At the start of Friday's race, Dilner said "Hold onto your lugnuts" and I found it quite humorous at thge time. Unfortunately, he said it again at the start of Saturday's race and it was clear that someone at the Fox networks thought he was coining his own cutesy phrase with which to start races. Why is it when someone on Fox says something mildly amusing once, they have to go overboard with it afterwards? The commercials in the race on Saturday were absolutely ridiculous! We only got to see 3 laps before the first break. When they returned, they were showing Kimmel on pit road, but didn't even tell us the field was under caution right away. Finally, they showed replays of the 63 car taking a frightening hit into the wall. Speed showed 2 laps of racing after the restart and then went to another commercial. There was a good replay of the contact between Billy Venturi and Joe Cooksey. At lap 29, Schrader pointed out that Busch was 7/10's of a second faster than Mears and was catching him quickly. Unfortunately, the producer cut away from this battle and didn't come back to it until Busch was already passing Mears. This was really poor coverage. Viewers want to see what led up to a pass, especially for the lead. They did show a replay of how Mears got loose and how it allowed Busch to get past him. Don mentioned that Jason Jarrett's crew came over and changed tires for Kimmel's team after Jarrett feel out of the race on Friday. Again, I like this kind of human interest information.
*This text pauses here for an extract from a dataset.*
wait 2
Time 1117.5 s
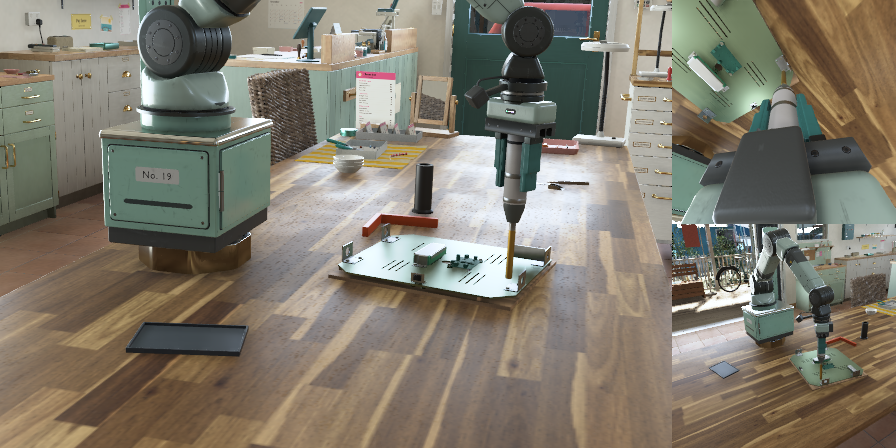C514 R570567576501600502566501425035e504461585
At the end of the race, Schrader told us there were 5 laps to go, then Dilner said 3 to go as they took the green flag for the last restart, yet the ticker showed 4 to go. Get it straight guys! At the end of the race, Radebaugh interviewed the top 4 finishers. Overall, these were just average broadcasts. I understand that the ARCA series is not as widely known as the NASCAR series, but if Speed is going to cover the races, they need to try and do a little better job. Also, Dilner needs to kick it down a notch or two and I think he'd be a fine anchor for the booth.